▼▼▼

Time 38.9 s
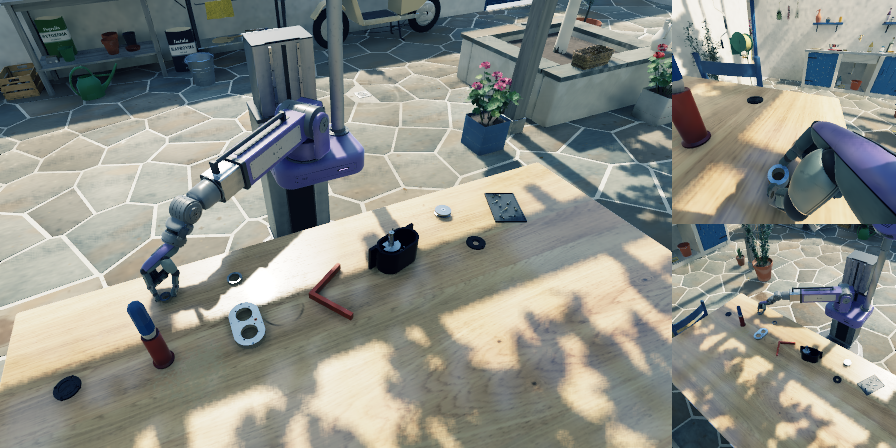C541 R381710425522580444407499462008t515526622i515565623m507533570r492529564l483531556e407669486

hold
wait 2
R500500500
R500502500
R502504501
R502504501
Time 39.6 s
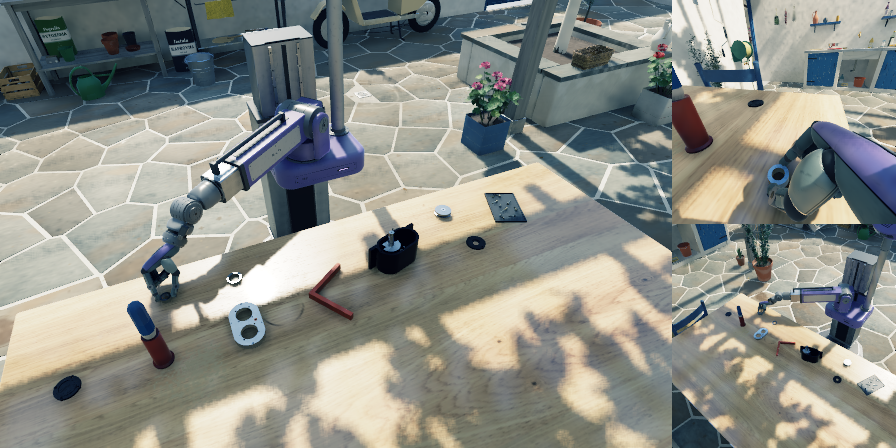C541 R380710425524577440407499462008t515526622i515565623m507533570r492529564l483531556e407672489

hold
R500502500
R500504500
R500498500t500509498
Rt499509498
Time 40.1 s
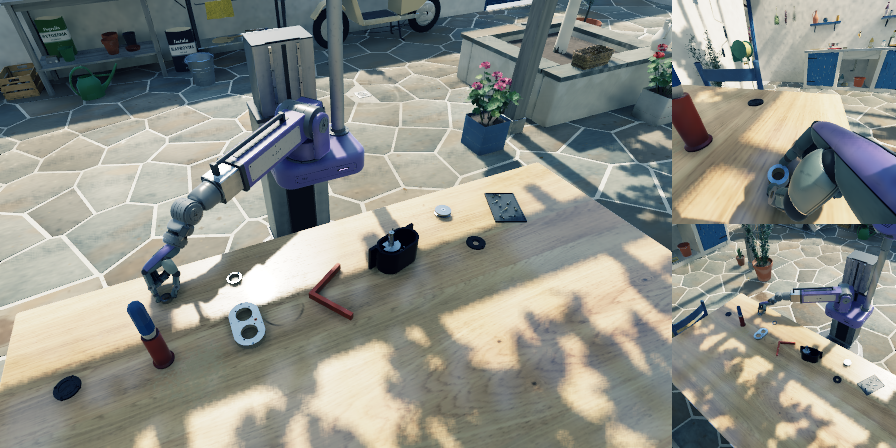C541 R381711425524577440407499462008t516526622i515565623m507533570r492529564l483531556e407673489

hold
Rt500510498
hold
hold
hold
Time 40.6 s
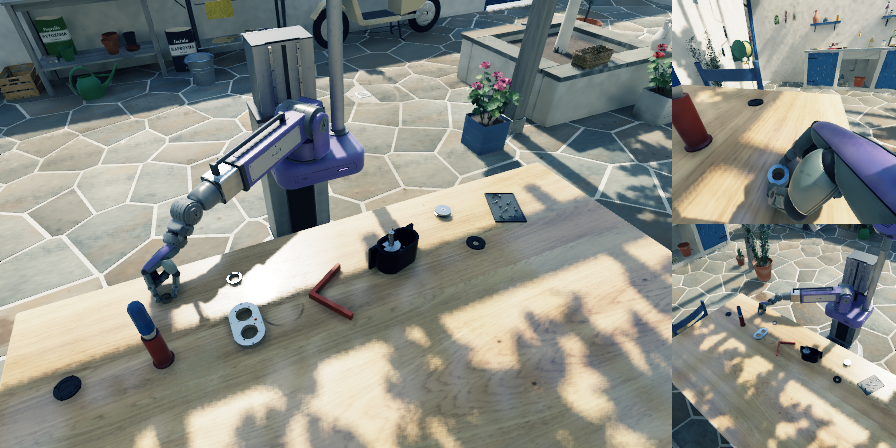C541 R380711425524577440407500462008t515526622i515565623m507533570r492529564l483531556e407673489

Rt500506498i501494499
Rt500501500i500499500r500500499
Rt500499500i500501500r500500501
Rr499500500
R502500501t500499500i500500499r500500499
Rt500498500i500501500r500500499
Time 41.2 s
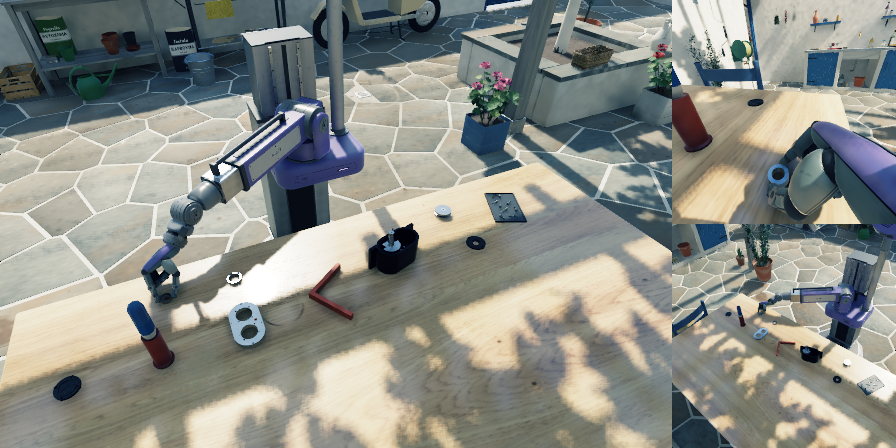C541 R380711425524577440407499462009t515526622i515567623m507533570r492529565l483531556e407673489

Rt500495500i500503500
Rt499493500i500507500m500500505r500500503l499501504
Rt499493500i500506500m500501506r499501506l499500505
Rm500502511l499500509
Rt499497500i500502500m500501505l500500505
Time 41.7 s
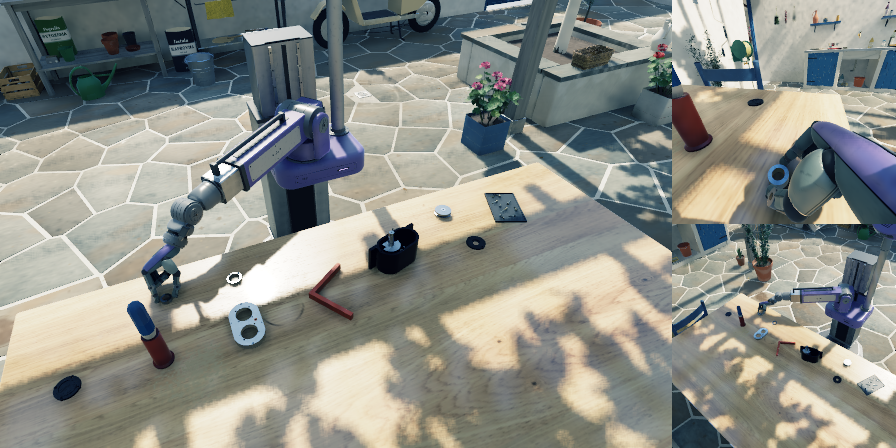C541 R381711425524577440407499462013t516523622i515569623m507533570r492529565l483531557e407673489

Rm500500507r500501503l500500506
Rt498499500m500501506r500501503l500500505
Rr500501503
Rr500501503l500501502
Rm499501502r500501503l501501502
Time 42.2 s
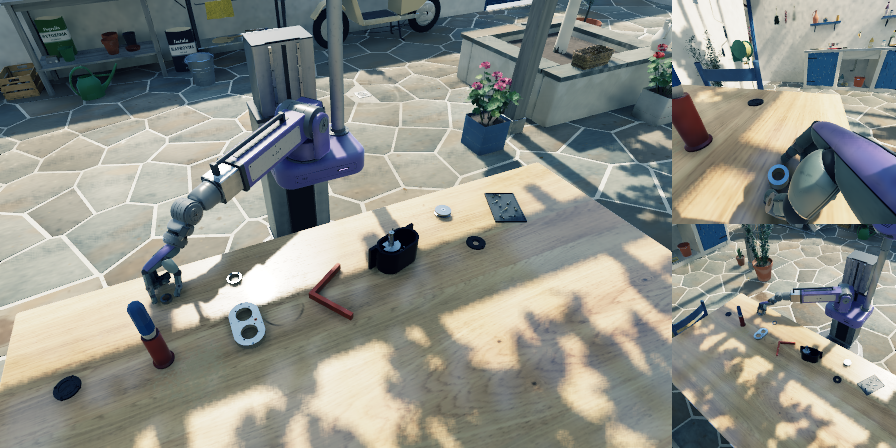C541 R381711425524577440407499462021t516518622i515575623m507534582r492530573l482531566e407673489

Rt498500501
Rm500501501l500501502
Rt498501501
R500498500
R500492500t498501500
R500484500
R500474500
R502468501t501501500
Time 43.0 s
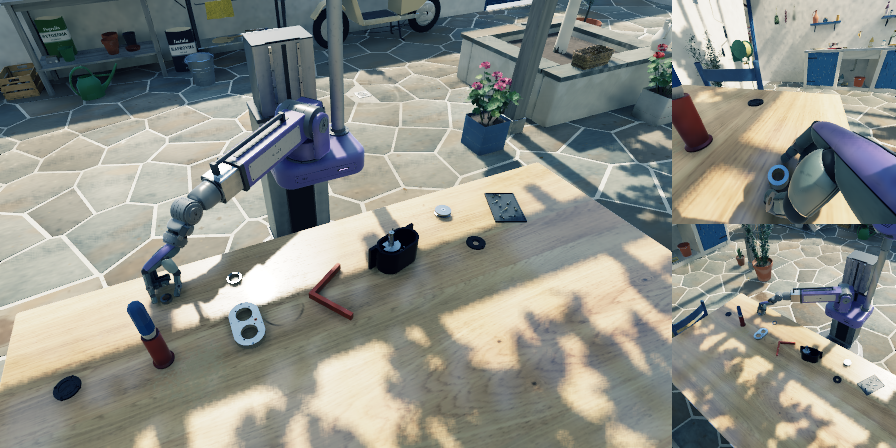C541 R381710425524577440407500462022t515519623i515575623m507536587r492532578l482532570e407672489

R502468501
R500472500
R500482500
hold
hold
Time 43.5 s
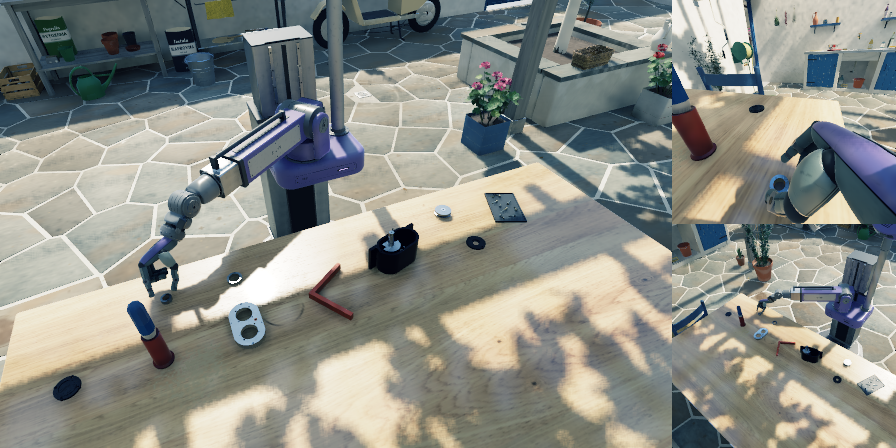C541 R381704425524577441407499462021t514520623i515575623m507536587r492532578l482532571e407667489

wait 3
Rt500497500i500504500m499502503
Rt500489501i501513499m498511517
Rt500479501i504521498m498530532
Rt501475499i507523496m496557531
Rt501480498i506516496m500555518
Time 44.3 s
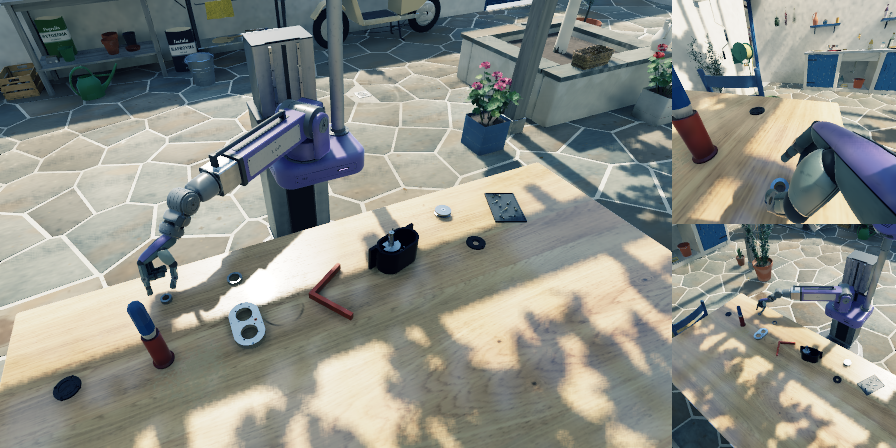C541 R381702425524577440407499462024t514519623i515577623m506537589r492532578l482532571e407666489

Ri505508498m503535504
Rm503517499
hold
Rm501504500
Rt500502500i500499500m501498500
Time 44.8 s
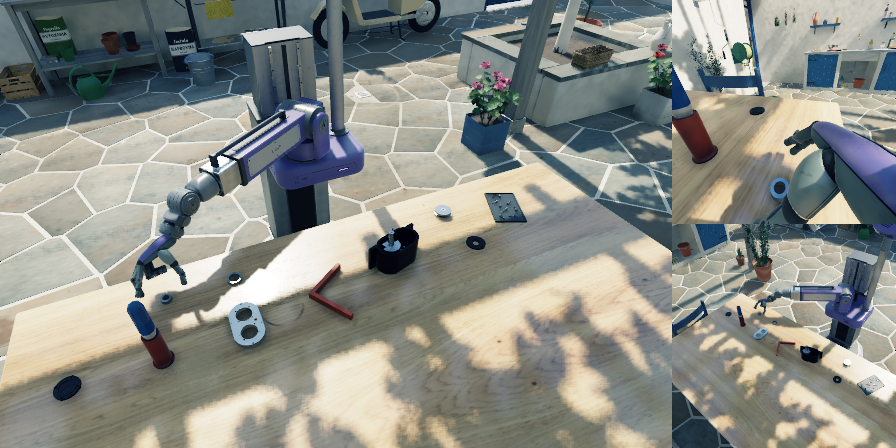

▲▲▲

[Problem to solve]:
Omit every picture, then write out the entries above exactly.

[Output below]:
Time 38.9 s
C541 R381710425522580444407499462008t515526622i515565623m507533570r492529564l483531556e407669486

hold
wait 2
R500500500
R500502500
R502504501
R502504501
Time 39.6 s
C541 R380710425524577440407499462008t515526622i515565623m507533570r492529564l483531556e407672489

hold
R500502500
R500504500
R500498500t500509498
Rt499509498
Time 40.1 s
C541 R381711425524577440407499462008t516526622i515565623m507533570r492529564l483531556e407673489

hold
Rt500510498
hold
hold
hold
Time 40.6 s
C541 R380711425524577440407500462008t515526622i515565623m507533570r492529564l483531556e407673489

Rt500506498i501494499
Rt500501500i500499500r500500499
Rt500499500i500501500r500500501
Rr499500500
R502500501t500499500i500500499r500500499
Rt500498500i500501500r500500499
Time 41.2 s
C541 R380711425524577440407499462009t515526622i515567623m507533570r492529565l483531556e407673489

Rt500495500i500503500
Rt499493500i500507500m500500505r500500503l499501504
Rt499493500i500506500m500501506r499501506l499500505
Rm500502511l499500509
Rt499497500i500502500m500501505l500500505
Time 41.7 s
C541 R381711425524577440407499462013t516523622i515569623m507533570r492529565l483531557e407673489

Rm500500507r500501503l500500506
Rt498499500m500501506r500501503l500500505
Rr500501503
Rr500501503l500501502
Rm499501502r500501503l501501502
Time 42.2 s
C541 R381711425524577440407499462021t516518622i515575623m507534582r492530573l482531566e407673489

Rt498500501
Rm500501501l500501502
Rt498501501
R500498500
R500492500t498501500
R500484500
R500474500
R502468501t501501500
Time 43.0 s
C541 R381710425524577440407500462022t515519623i515575623m507536587r492532578l482532570e407672489

R502468501
R500472500
R500482500
hold
hold
Time 43.5 s
C541 R381704425524577441407499462021t514520623i515575623m507536587r492532578l482532571e407667489

wait 3
Rt500497500i500504500m499502503
Rt500489501i501513499m498511517
Rt500479501i504521498m498530532
Rt501475499i507523496m496557531
Rt501480498i506516496m500555518
Time 44.3 s
C541 R381702425524577440407499462024t514519623i515577623m506537589r492532578l482532571e407666489

Ri505508498m503535504
Rm503517499
hold
Rm501504500
Rt500502500i500499500m501498500
Time 44.8 s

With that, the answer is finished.